Tuesday, July 2, 2013

Hadoop Hindsight #1 Start Small


I thought we would start series on some lessons we've learned.  Many of the topics I've learned the hard way so I hope it will be helpful for those a few steps behind in the journey.  YMMV, but I wish this ideology was firmly ensconced when we started.
Identify a business problem that Hadoop is uniquely suited for.
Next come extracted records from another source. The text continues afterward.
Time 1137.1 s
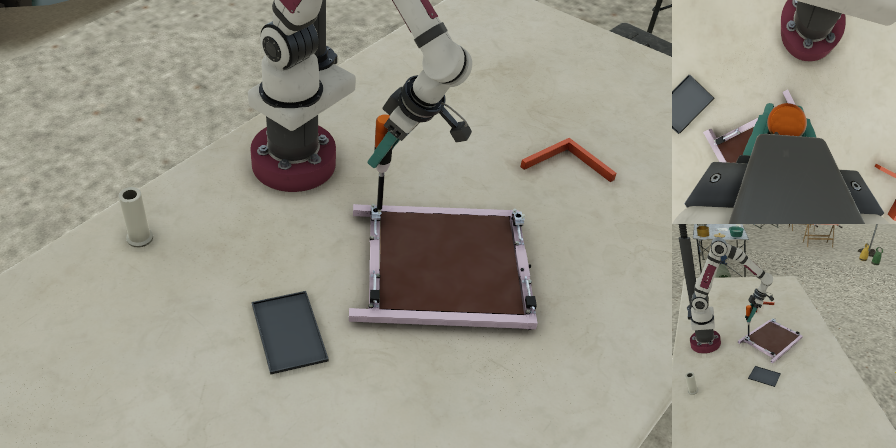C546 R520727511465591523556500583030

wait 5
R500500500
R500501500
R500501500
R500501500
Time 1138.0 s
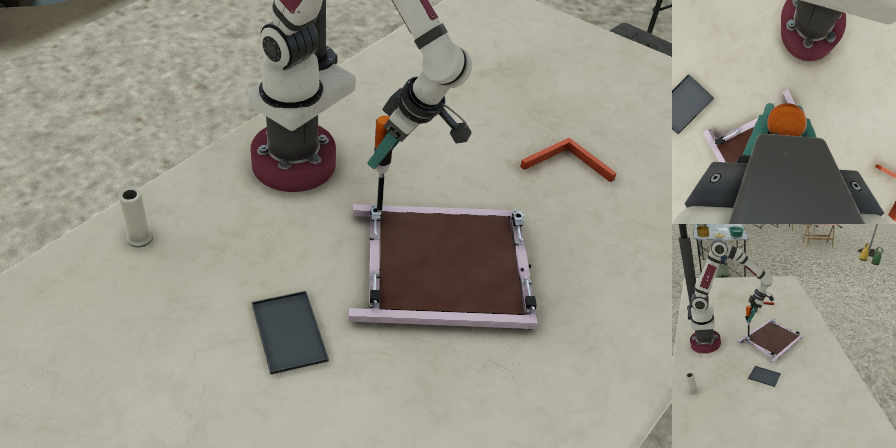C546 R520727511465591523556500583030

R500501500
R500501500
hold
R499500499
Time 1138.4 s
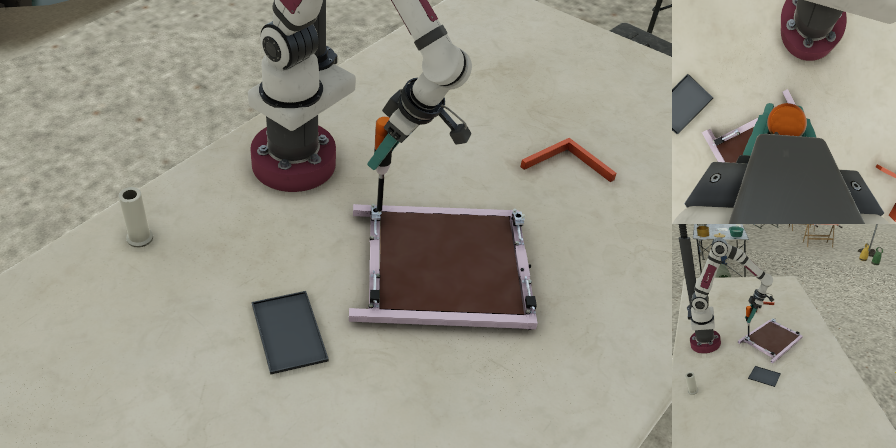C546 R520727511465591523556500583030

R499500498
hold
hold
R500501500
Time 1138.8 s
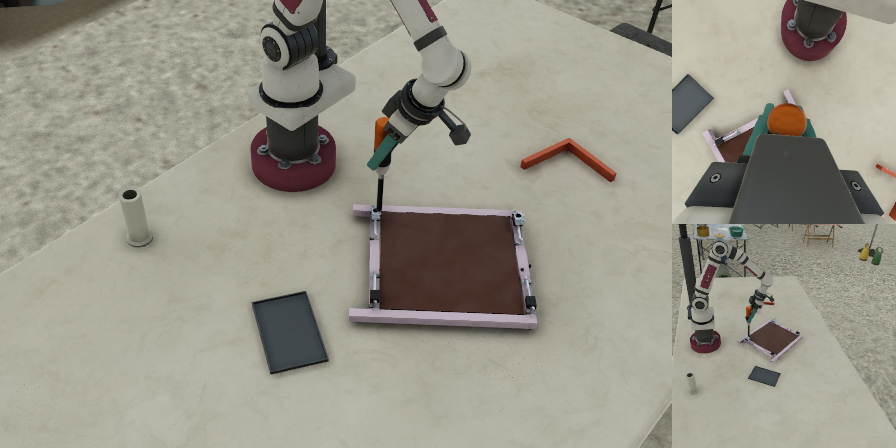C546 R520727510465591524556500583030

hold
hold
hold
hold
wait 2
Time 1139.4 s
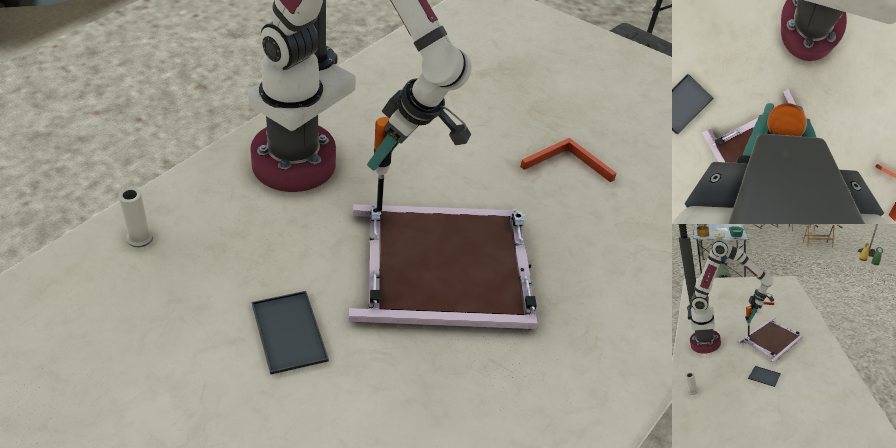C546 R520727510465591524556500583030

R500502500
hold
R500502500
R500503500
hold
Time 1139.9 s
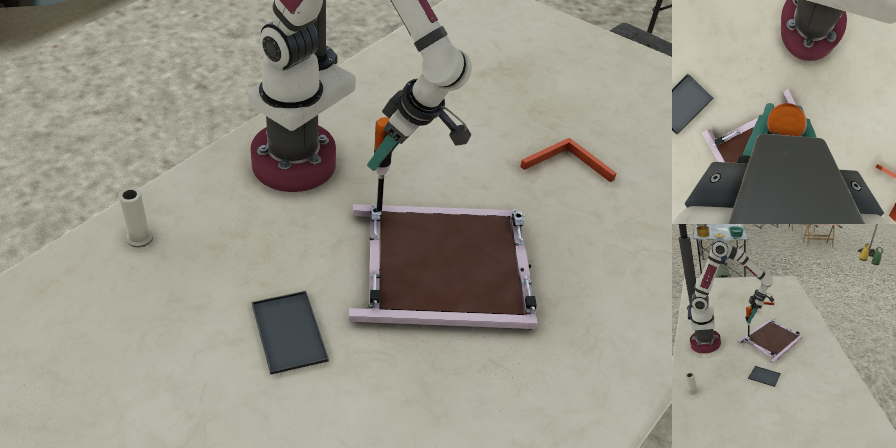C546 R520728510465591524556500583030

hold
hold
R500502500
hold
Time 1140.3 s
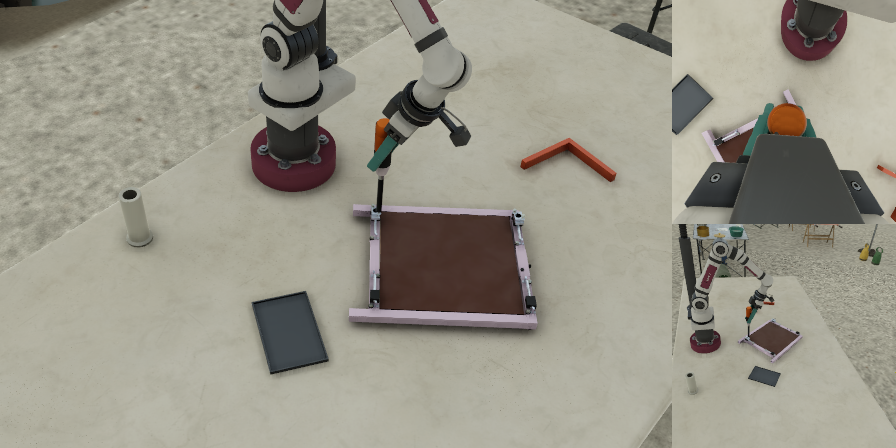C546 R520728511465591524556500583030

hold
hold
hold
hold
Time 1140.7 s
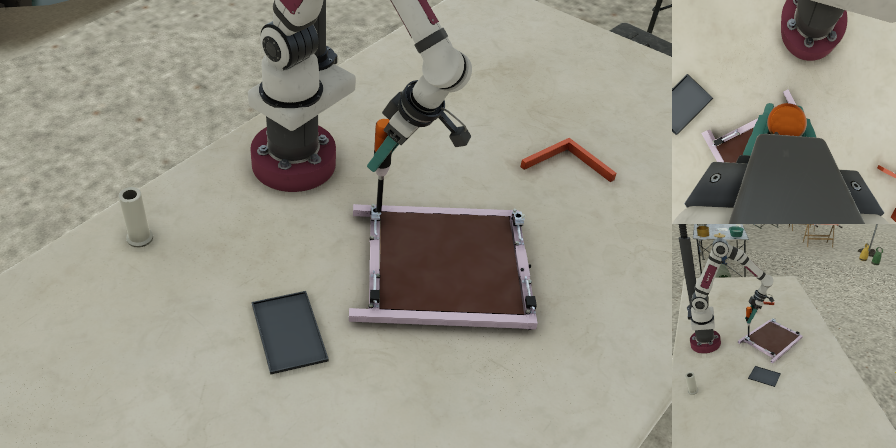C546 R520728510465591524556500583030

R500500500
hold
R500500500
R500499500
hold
Just because you found this cool new hammer doesn't mean everything is a nail.  Find challenges that your existing tech can't answer easily.  One of our first projects involved moving 300 gigs of EDI transaction files.  A business unit was having BA's grep for customer strings on 26,000 files to find 4 or 5 files, then FTP'ing those to their deskptop for manual parsing and review.  They might spend a few HOURS doing this for each request.  It was a natural and simple use of Hadoop.  We learned a lot about design patterns, scheduling, and data cleanup.
Solve this one business challenge well.
Notice I didn't say nail it perfectly.  There are many aspects of Big Data that will challenge the way you've looked at things the last 20 years.  The solution should be good, but not necessarily perfect.  Accepting this gives time to establish PM strategy and basic design patterns.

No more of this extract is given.